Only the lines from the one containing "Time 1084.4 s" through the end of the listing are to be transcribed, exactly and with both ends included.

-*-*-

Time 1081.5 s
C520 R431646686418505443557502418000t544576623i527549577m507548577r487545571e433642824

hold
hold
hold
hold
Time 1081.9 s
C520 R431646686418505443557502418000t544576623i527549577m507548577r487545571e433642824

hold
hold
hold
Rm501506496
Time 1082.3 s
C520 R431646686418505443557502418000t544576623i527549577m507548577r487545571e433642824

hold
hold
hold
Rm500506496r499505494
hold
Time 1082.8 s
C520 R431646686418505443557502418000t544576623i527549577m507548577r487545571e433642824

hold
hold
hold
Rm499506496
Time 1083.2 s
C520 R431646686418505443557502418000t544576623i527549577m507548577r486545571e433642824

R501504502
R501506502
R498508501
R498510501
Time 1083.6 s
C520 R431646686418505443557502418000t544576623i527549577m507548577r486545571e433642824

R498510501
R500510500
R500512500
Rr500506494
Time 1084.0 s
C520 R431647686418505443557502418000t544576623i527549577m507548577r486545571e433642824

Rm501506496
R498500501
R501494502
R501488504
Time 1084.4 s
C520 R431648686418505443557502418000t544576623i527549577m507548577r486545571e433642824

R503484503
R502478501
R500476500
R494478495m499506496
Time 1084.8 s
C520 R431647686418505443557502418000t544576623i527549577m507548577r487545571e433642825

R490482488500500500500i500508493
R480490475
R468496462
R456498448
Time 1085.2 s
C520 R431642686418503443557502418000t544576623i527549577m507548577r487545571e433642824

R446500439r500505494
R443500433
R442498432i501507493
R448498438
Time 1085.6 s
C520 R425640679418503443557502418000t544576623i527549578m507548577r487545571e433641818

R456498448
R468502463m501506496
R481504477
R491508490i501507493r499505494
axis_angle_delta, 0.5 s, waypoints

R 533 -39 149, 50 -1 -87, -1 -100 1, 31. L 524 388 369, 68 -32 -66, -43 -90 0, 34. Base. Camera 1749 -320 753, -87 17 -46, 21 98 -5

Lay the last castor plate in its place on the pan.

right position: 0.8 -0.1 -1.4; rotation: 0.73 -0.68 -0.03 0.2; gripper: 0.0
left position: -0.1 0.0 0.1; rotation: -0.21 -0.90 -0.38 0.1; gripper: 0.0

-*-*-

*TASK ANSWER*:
Time 1084.4 s
C520 R431648686418505443557502418000t544576623i527549577m507548577r486545571e433642824

R503484503
R502478501
R500476500
R494478495m499506496
Time 1084.8 s
C520 R431647686418505443557502418000t544576623i527549577m507548577r487545571e433642825

R490482488500500500500i500508493
R480490475
R468496462
R456498448
Time 1085.2 s
C520 R431642686418503443557502418000t544576623i527549577m507548577r487545571e433642824

R446500439r500505494
R443500433
R442498432i501507493
R448498438
Time 1085.6 s
C520 R425640679418503443557502418000t544576623i527549578m507548577r487545571e433641818

R456498448
R468502463m501506496
R481504477
R491508490i501507493r499505494
axis_angle_delta, 0.5 s, waypoints

R 533 -39 149, 50 -1 -87, -1 -100 1, 31. L 524 388 369, 68 -32 -66, -43 -90 0, 34. Base. Camera 1749 -320 753, -87 17 -46, 21 98 -5

Lay the last castor plate in its place on the pan.

right position: 0.8 -0.1 -1.4; rotation: 0.73 -0.68 -0.03 0.2; gripper: 0.0
left position: -0.1 0.0 0.1; rotation: -0.21 -0.90 -0.38 0.1; gripper: 0.0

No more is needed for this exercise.